En primer lugar debemos agenciarnos unos brécoles y unas coliflores, limpiarlos con mimo y cortarlos en ramitas grandes que nos recuerden a esos bonsáis tan bonitos que vemos en cualquier película japonesa que se precie o en cualquier salón de progre de los 90. Una vez realizado el proceso, nos toca la parte más difícil si es que cabe la expresión en esta receta. Para ablandarlos tenemos varias opciones, golpearlos como a los pulpos, pero nos quedará algo poco aprovechable; cocerlos en agua, al vapor o como a mí me gusta: se envuelve en papel film de cocina y, procurando que no tenga aristas (se ennegrecería), se introduce con poco disimulado entusiasmo en el microondas. Se hacen en su jugo, sin quedar  húmedos y con todas sus propiedades intactas, con un sabor especialmente intenso. Rápido y curioso.

Una vez las tengamos, las dejamos que se enfríen y hacemos una de las pocas cosas que en cocina es en orden alfabético: los empanamos. Y es en orden alfabético porque es, por orden, harina, huevo y pan rallado. Lógicamente si escribiéramos huevo sin hache o con g se nos iría la preparación al garete, con lo que no dejamos de observar una vez más la importancia de una formación cultural básica.
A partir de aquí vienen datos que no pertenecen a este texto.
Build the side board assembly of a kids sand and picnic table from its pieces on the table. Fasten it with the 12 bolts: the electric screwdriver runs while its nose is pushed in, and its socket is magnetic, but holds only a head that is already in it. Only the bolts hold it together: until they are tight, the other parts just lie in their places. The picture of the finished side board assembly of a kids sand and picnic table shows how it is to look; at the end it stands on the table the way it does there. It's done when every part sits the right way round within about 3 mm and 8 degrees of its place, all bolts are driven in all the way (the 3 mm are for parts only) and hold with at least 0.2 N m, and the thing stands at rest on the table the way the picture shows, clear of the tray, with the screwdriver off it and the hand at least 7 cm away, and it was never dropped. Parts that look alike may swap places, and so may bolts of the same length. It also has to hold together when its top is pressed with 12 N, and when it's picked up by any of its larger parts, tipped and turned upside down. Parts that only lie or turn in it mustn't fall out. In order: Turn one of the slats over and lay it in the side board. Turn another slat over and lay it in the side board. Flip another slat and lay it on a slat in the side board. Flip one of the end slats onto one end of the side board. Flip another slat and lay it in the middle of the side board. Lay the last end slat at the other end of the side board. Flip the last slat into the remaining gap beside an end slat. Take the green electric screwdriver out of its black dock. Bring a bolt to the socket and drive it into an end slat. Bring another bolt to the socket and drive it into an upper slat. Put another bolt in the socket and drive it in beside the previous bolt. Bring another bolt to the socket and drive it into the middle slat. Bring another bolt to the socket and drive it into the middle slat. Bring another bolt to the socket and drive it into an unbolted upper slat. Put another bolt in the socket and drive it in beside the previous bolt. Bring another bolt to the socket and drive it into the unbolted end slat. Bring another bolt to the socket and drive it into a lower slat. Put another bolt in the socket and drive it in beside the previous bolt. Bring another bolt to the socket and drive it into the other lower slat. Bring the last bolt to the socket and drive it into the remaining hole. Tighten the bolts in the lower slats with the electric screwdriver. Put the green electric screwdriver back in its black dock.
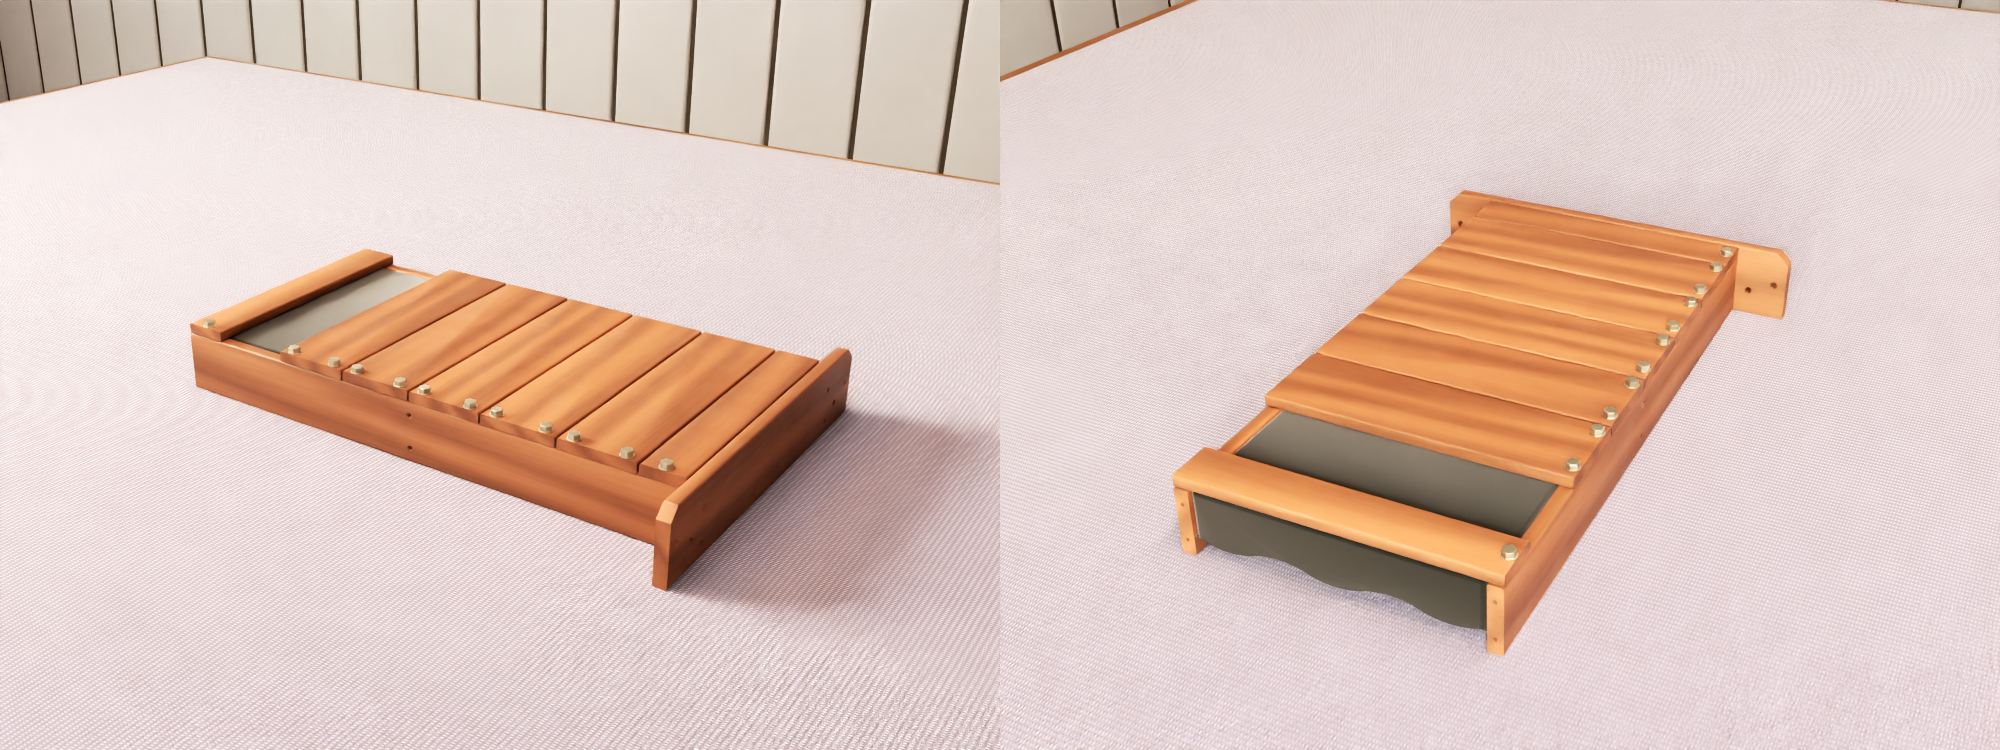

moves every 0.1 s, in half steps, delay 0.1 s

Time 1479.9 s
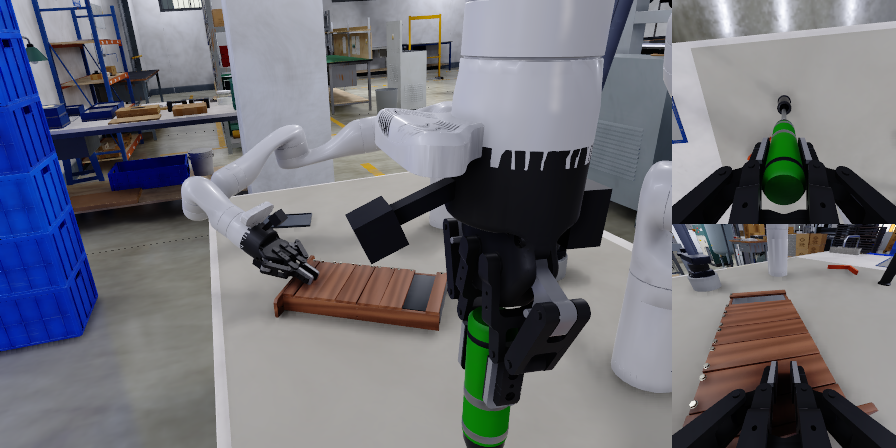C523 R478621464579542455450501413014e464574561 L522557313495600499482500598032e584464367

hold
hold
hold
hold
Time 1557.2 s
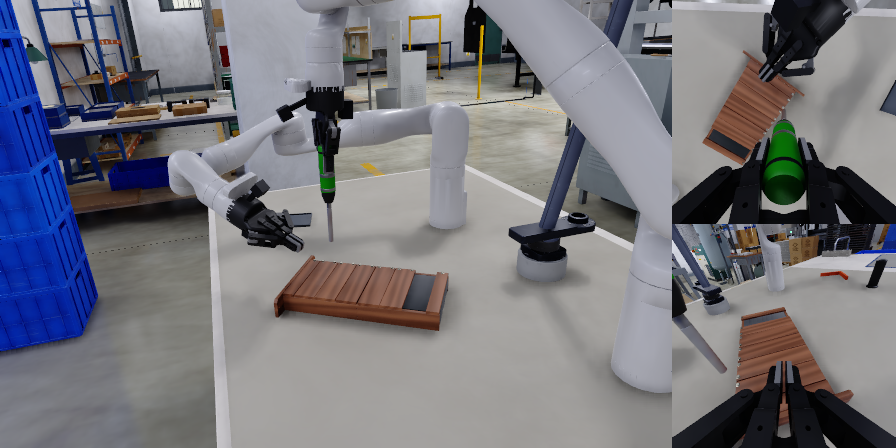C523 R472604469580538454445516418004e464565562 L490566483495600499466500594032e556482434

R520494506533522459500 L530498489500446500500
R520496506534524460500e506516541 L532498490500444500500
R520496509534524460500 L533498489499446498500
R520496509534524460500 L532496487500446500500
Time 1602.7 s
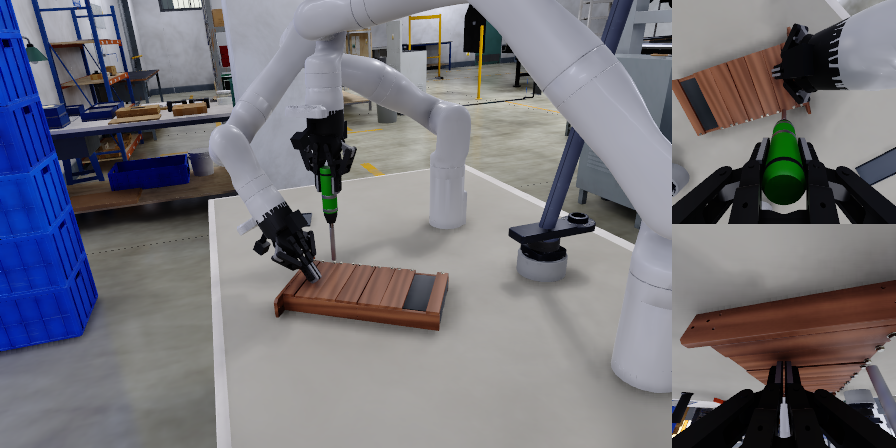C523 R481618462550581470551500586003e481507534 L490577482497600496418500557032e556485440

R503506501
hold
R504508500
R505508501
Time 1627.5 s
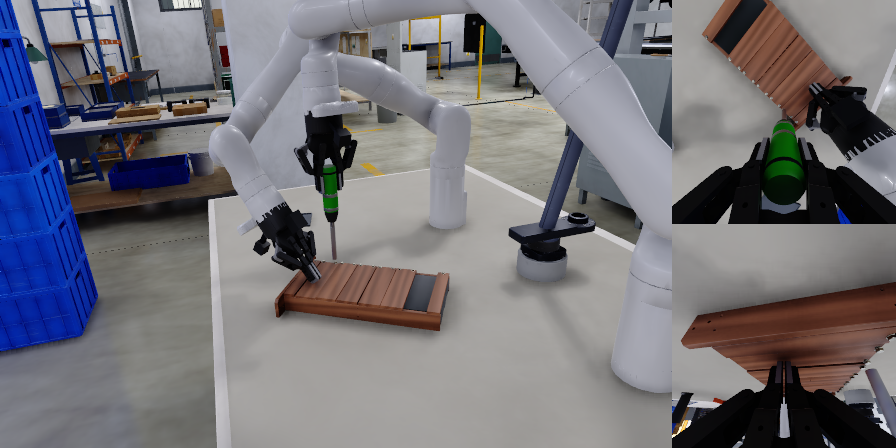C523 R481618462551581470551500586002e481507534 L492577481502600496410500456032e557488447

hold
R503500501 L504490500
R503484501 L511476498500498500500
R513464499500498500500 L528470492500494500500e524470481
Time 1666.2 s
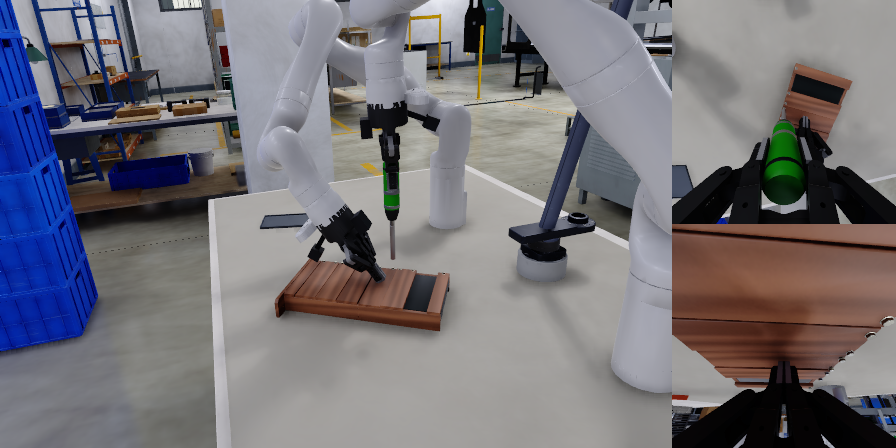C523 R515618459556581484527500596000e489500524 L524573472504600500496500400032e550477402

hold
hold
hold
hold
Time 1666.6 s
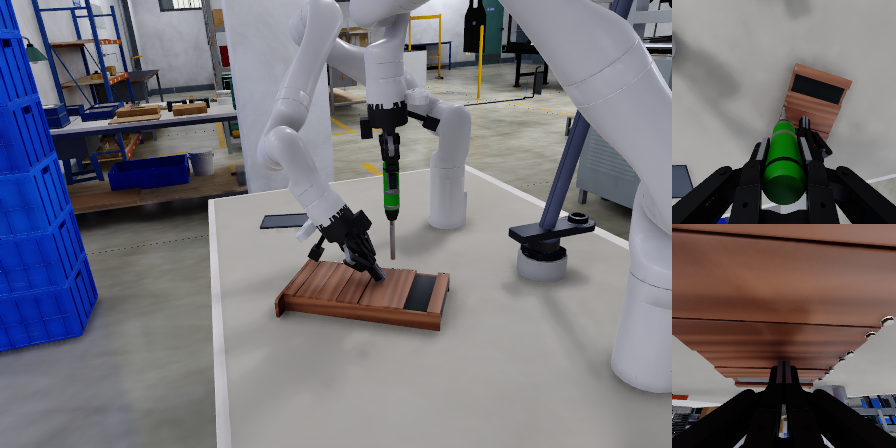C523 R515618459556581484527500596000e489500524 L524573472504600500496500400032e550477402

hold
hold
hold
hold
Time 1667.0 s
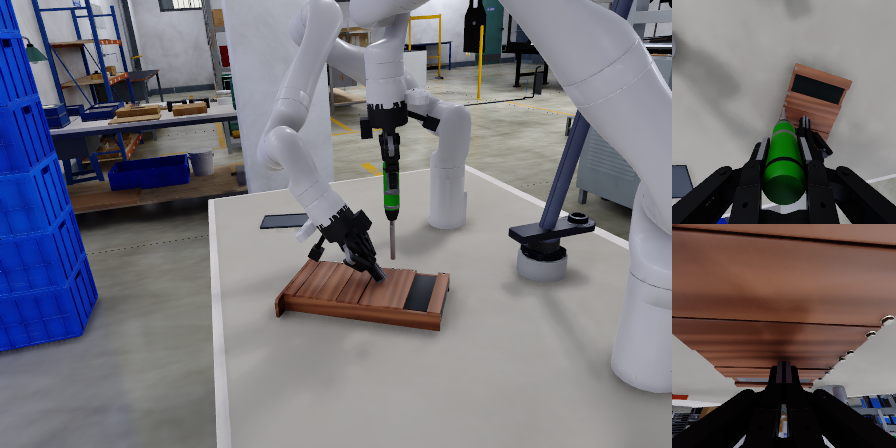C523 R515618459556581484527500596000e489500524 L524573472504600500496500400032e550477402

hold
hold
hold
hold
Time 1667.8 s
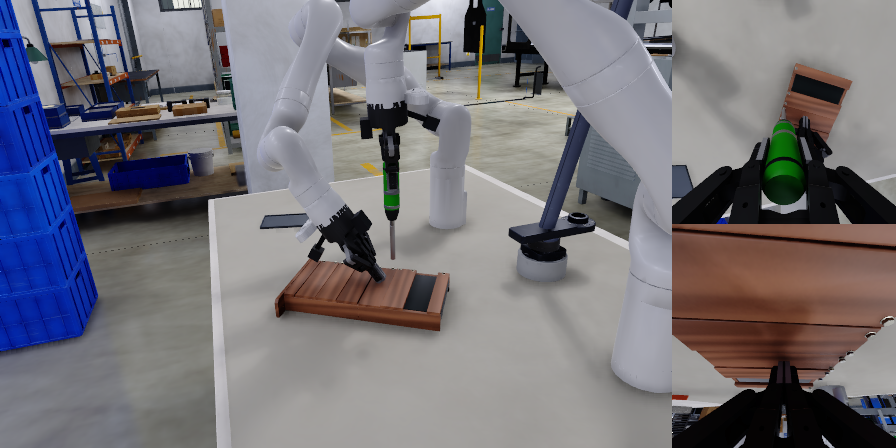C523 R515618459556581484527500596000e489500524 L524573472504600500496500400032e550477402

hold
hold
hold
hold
En la harina o en el huevo echaremos la sal y ajo ralladito, así se reparten mejor. Y podemos dejar la parte del tallo sin enharinar del todo para hacerlos más identificables (recordemos que no tienen DNI ni nada parecido). Para freírlos, simple: aceite fuerte ya que la verdura ya está casi terminada en el micro y lo que queremos es que el empanado quede crujiente y cariñoso. Los sacamos y depositamos en una servilleta para quitarles el aceite sobrante pero recordando que no conviene comerlos fríos ni insultarlos en exceso.

Para la salsa, sencillez: una medida de vinagre de manzana y otra de azúcar. Y cuando digo medida es lo mismo de cada cosa, siendo indiferente que cojamos un vaso pequeño que una bombona de butano, depende de cuántos seamos. Se pone a fuego fuerte hasta que reduzca a la mitad. Luego se incorpora algo menos de la mitad de la cantidad de vinagre o de azúcar pero de salsa de soja. Se mete en la nevera y se deja reposar como mínimo un par de horas (como media siesta de una persona decente, vamos). Nos queda una salsa con textura de miel, agridulce, con sabor. Bella en sus matices. La echaremos en hilitos, en pegotones o mojaremos la verdurita en ella, cual nos plazca.

Y por favor, si conducimos, el alcohol sólo para las heridas.